= Paradata (learning resource analytics) =

As a general definition, paradata are usage data about learning resources that include not just quantitative metrics (e.g., how many times a piece of content was accessed), but also pedagogic context, as inferred through the actions of educators and learners. Paradata may be operationalized as a specific type of metadata, however the construct differs from traditional descriptive metadata that classify the properties of the learning resource itself, and instead involves the capture—and open resharing—of in situ information about online users’ actions related to the resource. Learning resource paradata is generated through user processes of searching for content, identifying interest for subsequent use, correlating resources to specific learning goals or standards, and integrating content into educational practices. Paradata may include individual or aggregate user interactions such as viewing, downloading, sharing to other users, favoriting, and embedding reusable content into derivative works, as well as contextualizing activities such as aligning content to educational standards, adding tags, and incorporating resources into curriculum. Context about users is also of interest as paradata, including grade level or subject taught, experience level, or geographic location—as is information about the curricular relevance, audience, methodologies, and instructional settings of use as a resource is adopted by practitioners. Paradata are generally anonymized and/or aggregated at the community level to protect the privacy of individual users as data are shared between learning communities. Paradata may be expressed in realtime data streaming as user actions occur, or as periodic reporting of user activities over a range of time.

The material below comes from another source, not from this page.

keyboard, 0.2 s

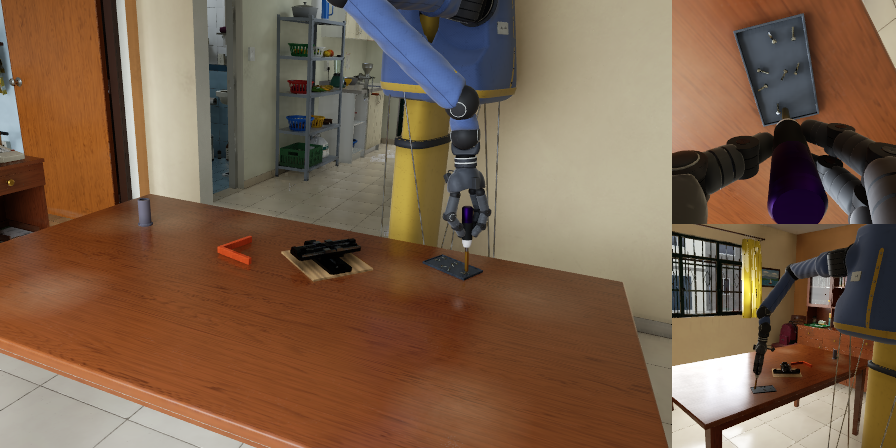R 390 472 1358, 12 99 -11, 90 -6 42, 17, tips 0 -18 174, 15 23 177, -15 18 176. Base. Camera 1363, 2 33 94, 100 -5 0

Related concepts include Contextualized Attention Metadata, activity streams, tagging and other social metadata, and user annotations.

== History ==
In 2010, the term paradata was adopted by the National Science Digital Library (NSDL) to reference data about user interactions with digital learning objects within the NSDL’s STEM Exchange initiative. The construct has since been adopted by other organizations engaged in digital library and digital learning resource projects including the Learning Registry initiative spearheaded by the Office of Educational Technology at the U.S. Department of Education and the Advanced Distributed Learning Initiative at the Department of Defense.

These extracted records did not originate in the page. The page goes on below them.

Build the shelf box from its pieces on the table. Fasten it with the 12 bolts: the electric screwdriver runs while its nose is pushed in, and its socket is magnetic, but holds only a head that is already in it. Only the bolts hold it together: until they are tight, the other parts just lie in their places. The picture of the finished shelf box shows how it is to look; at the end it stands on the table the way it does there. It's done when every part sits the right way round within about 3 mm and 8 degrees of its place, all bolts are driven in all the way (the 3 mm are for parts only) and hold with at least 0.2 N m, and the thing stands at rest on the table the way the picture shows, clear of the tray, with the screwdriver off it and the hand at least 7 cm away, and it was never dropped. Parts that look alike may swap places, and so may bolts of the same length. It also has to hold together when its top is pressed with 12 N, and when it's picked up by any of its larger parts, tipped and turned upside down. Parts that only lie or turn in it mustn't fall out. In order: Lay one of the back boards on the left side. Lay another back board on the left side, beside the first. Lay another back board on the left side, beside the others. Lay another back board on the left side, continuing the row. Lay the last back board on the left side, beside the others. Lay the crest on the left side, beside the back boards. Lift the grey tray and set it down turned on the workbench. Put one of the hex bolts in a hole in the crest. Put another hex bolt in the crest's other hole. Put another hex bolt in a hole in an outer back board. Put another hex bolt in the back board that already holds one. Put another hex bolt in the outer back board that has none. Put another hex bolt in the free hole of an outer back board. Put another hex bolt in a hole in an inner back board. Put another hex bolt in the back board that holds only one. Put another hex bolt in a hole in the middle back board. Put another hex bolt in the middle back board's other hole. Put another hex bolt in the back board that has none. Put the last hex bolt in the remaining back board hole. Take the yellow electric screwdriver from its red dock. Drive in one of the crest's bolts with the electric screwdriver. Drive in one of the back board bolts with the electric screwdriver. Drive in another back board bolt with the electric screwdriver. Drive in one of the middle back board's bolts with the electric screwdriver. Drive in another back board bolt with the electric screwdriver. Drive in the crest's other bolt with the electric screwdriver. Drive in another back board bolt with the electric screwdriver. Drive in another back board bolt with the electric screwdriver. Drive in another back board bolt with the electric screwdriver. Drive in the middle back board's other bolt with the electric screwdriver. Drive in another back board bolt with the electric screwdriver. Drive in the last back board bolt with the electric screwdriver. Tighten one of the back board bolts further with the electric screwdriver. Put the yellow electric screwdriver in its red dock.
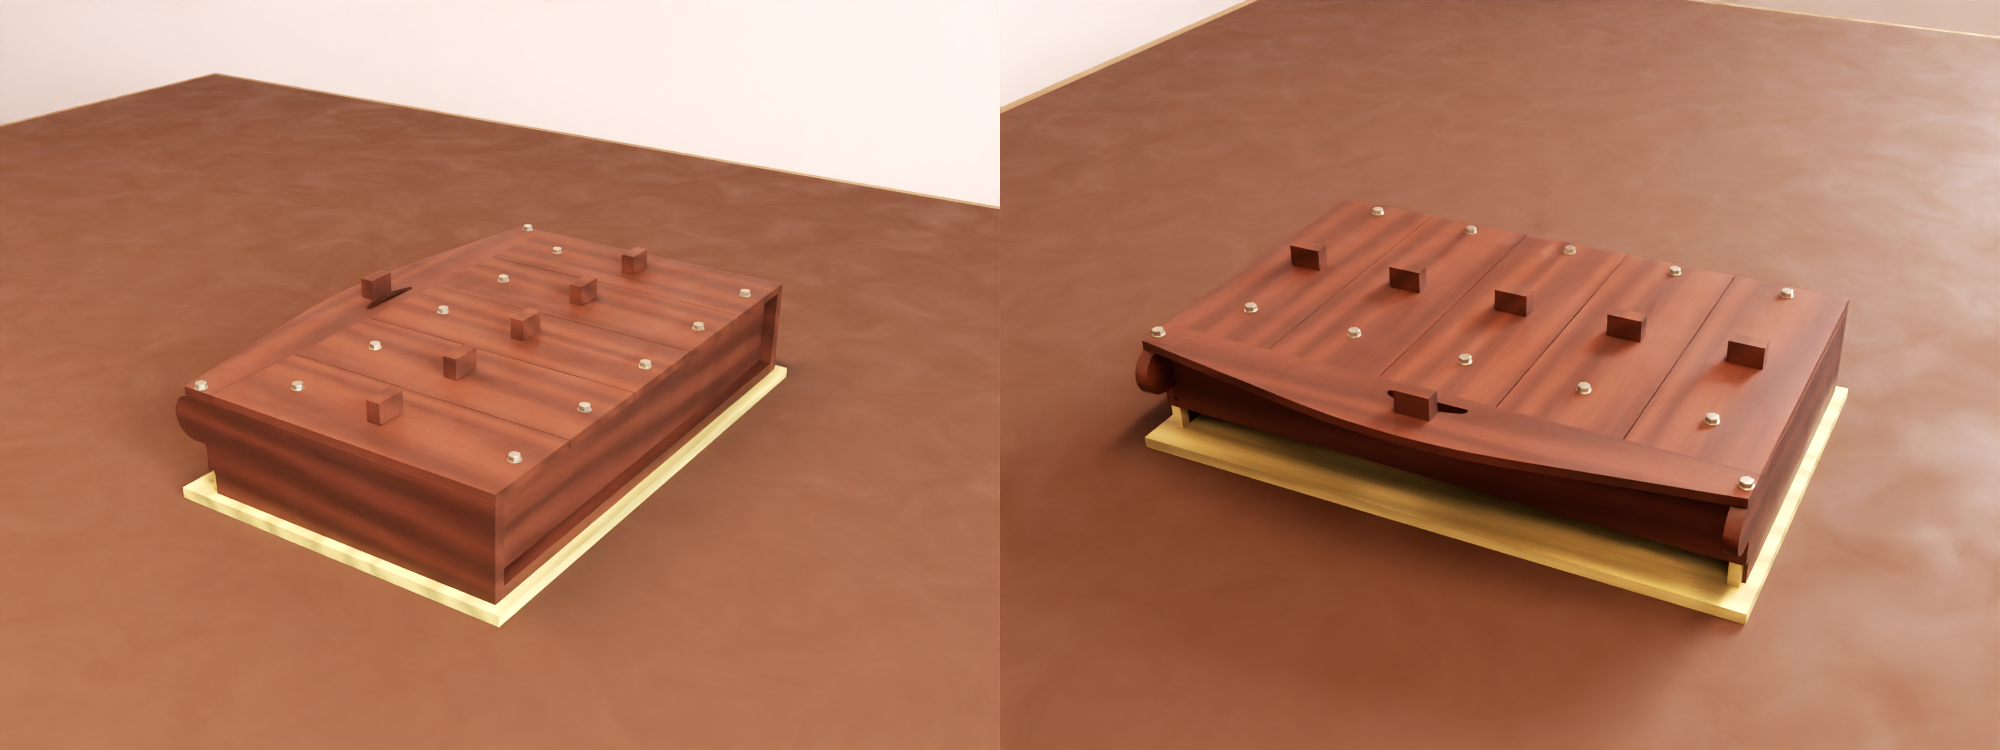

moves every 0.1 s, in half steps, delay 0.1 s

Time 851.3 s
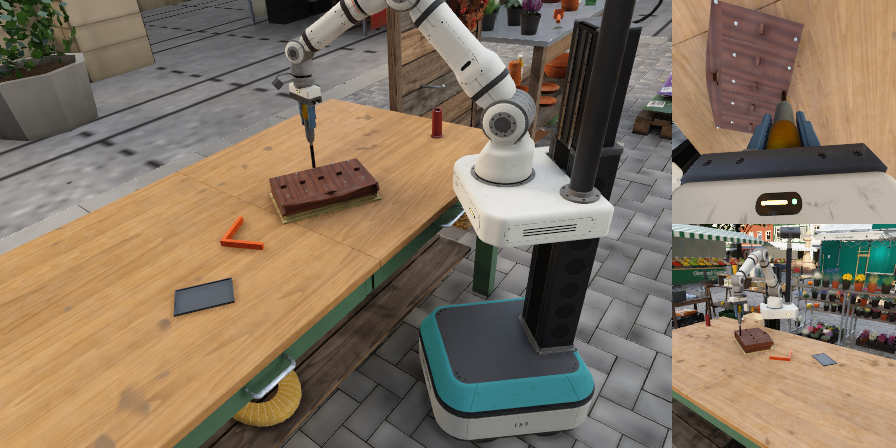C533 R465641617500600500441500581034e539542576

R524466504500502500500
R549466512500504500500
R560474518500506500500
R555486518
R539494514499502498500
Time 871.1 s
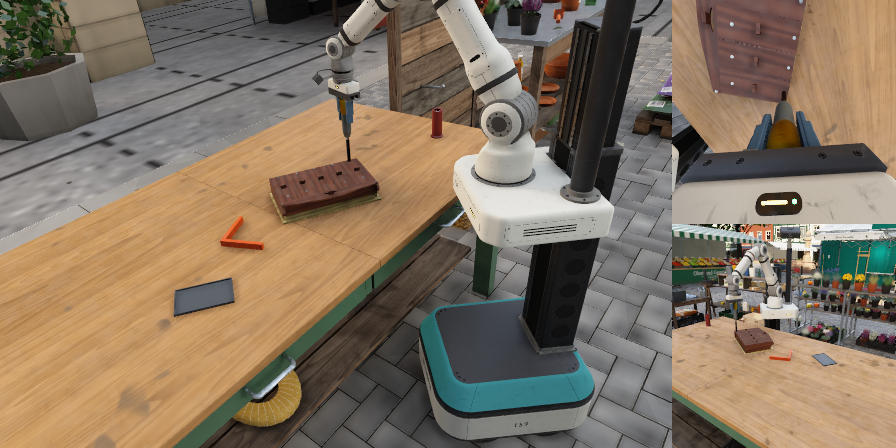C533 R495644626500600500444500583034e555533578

== Technical Frameworks for Sharing Learning Resource Paradata ==
In February 2011, NSDL released an open source XML paradata framework versioned as NSDL comm_para1.0, the structure of which parallels similar schemas for metadata so that it can interoperate with Dublin Core based schemas including nsdl-dc.

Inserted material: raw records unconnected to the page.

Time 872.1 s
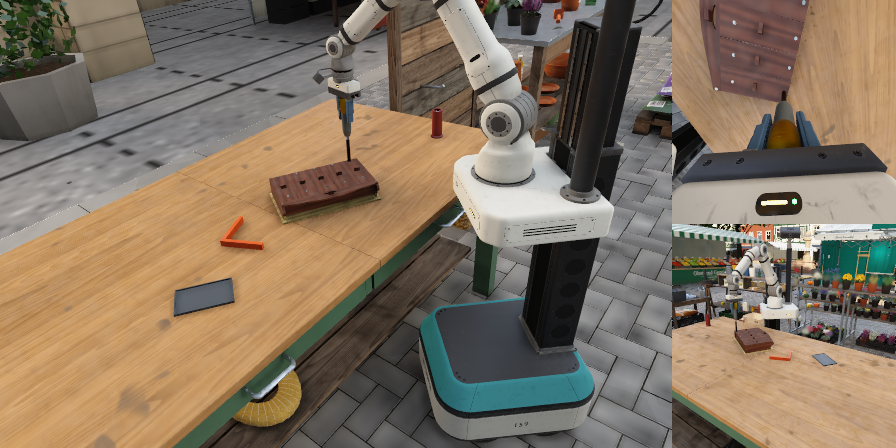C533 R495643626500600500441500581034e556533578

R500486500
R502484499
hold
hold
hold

In October, 2011 the Learning Registry development team released its Paradata Specification V1.0 [ that details the schemata of JSON objects for representing learning resource paradata. In 2016 the US Dept of Ed and others published a spec for various companies to push their paradata to the Learning Registry. That would mean various resource libraries could aggregate data on educational resources in one place. As an example, OpenEd, Google, Microsoft and others would push data on how many times an educational video was used by teachers, to help rank them by popularity.